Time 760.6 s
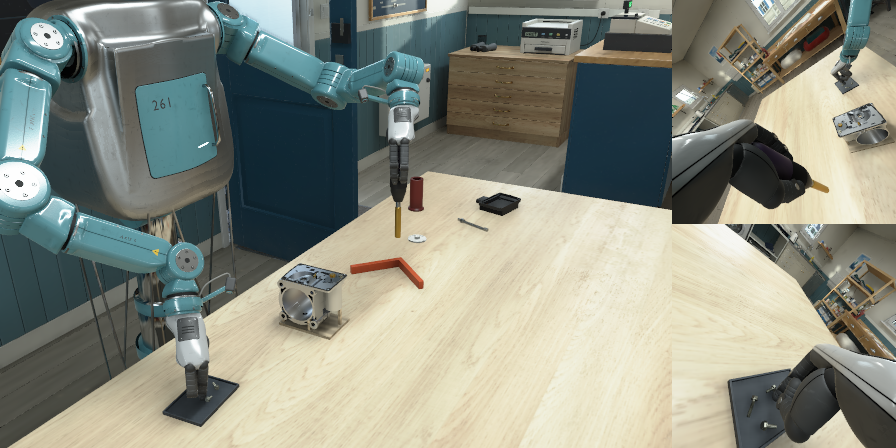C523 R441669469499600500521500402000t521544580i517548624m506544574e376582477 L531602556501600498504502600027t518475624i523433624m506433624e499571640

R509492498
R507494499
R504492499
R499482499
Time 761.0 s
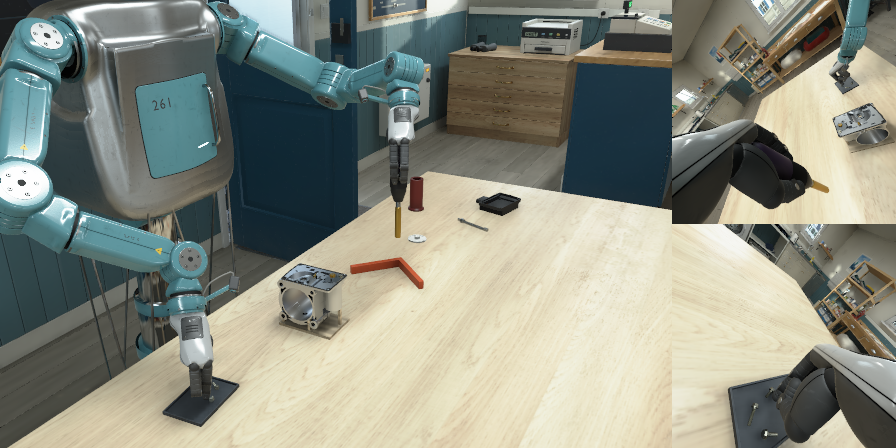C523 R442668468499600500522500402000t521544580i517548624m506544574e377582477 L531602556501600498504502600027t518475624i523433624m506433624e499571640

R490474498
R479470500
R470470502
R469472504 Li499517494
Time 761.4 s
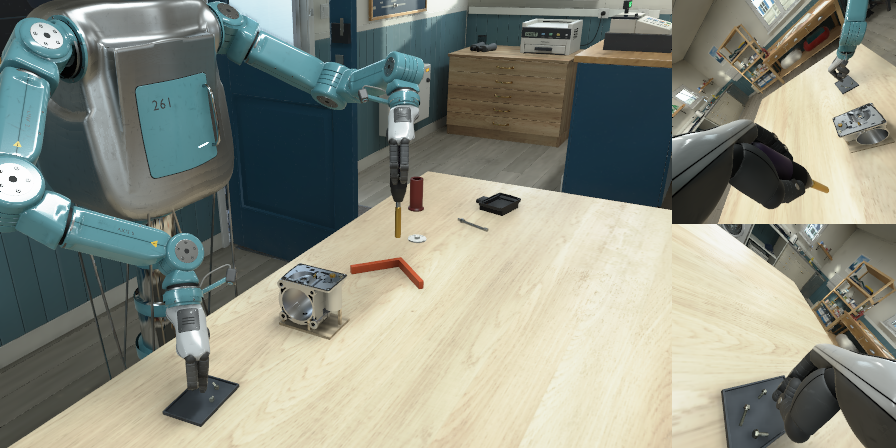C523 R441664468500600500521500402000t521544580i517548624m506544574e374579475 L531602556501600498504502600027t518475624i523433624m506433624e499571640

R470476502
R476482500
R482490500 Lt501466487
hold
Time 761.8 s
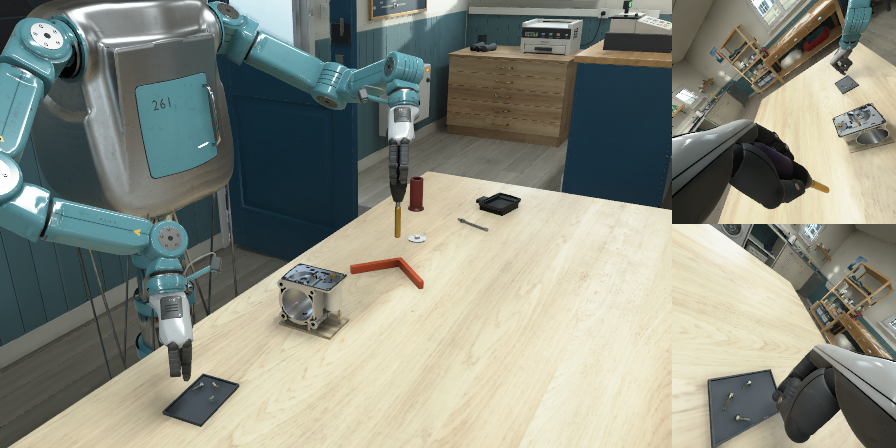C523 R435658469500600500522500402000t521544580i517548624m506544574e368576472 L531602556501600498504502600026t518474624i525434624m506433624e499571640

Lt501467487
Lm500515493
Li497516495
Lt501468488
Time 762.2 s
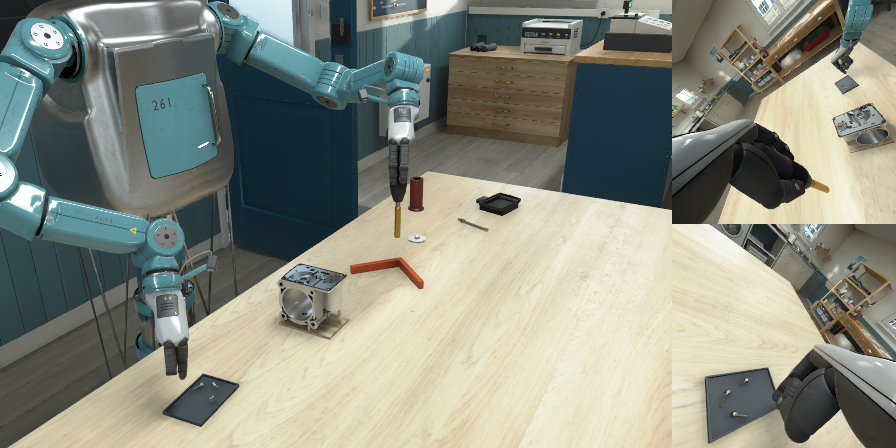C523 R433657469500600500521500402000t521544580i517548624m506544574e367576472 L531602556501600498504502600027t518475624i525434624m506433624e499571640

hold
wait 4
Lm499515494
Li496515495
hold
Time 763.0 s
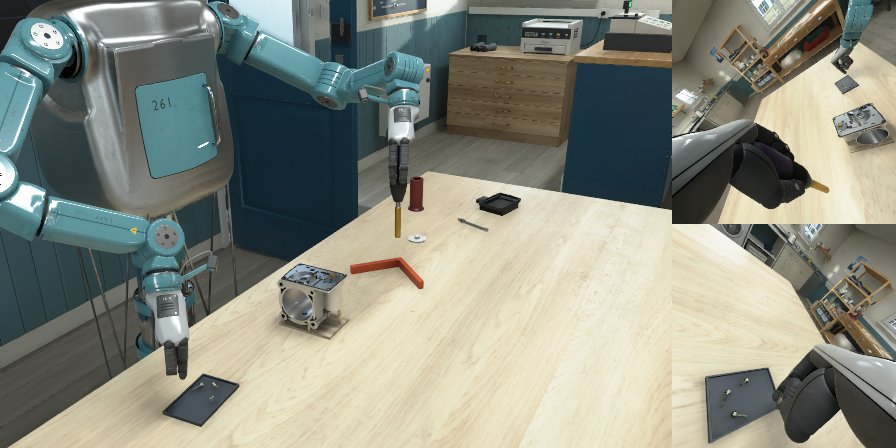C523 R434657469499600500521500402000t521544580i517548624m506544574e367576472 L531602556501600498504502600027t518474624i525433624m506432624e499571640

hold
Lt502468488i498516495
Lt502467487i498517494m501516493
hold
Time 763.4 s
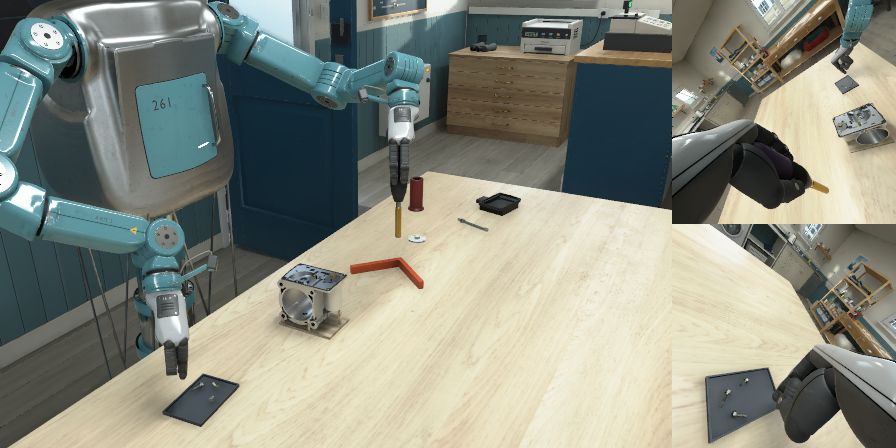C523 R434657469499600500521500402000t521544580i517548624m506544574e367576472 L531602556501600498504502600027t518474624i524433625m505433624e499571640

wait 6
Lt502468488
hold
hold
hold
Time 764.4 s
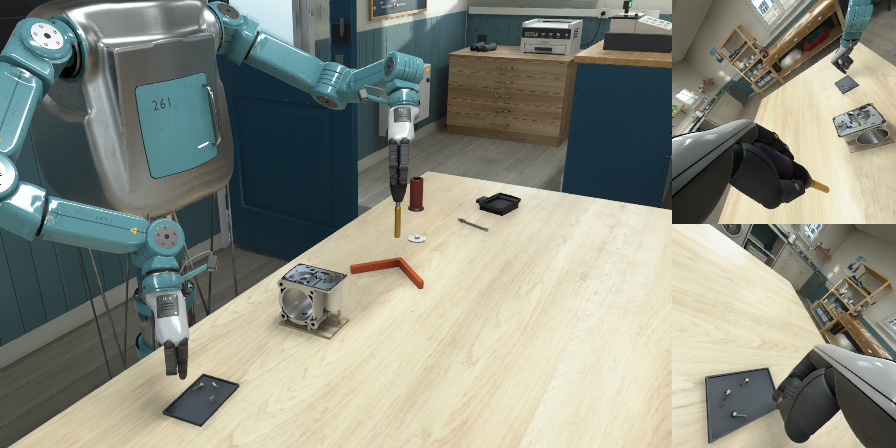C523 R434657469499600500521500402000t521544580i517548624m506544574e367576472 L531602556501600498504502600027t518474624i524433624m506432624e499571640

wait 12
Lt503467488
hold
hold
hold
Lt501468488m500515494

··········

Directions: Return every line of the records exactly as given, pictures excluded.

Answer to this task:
Time 760.6 s
C523 R441669469499600500521500402000t521544580i517548624m506544574e376582477 L531602556501600498504502600027t518475624i523433624m506433624e499571640

R509492498
R507494499
R504492499
R499482499
Time 761.0 s
C523 R442668468499600500522500402000t521544580i517548624m506544574e377582477 L531602556501600498504502600027t518475624i523433624m506433624e499571640

R490474498
R479470500
R470470502
R469472504 Li499517494
Time 761.4 s
C523 R441664468500600500521500402000t521544580i517548624m506544574e374579475 L531602556501600498504502600027t518475624i523433624m506433624e499571640

R470476502
R476482500
R482490500 Lt501466487
hold
Time 761.8 s
C523 R435658469500600500522500402000t521544580i517548624m506544574e368576472 L531602556501600498504502600026t518474624i525434624m506433624e499571640

Lt501467487
Lm500515493
Li497516495
Lt501468488
Time 762.2 s
C523 R433657469500600500521500402000t521544580i517548624m506544574e367576472 L531602556501600498504502600027t518475624i525434624m506433624e499571640

hold
wait 4
Lm499515494
Li496515495
hold
Time 763.0 s
C523 R434657469499600500521500402000t521544580i517548624m506544574e367576472 L531602556501600498504502600027t518474624i525433624m506432624e499571640

hold
Lt502468488i498516495
Lt502467487i498517494m501516493
hold
Time 763.4 s
C523 R434657469499600500521500402000t521544580i517548624m506544574e367576472 L531602556501600498504502600027t518474624i524433625m505433624e499571640

wait 6
Lt502468488
hold
hold
hold
Time 764.4 s
C523 R434657469499600500521500402000t521544580i517548624m506544574e367576472 L531602556501600498504502600027t518474624i524433624m506432624e499571640

wait 12
Lt503467488
hold
hold
hold
Lt501468488m500515494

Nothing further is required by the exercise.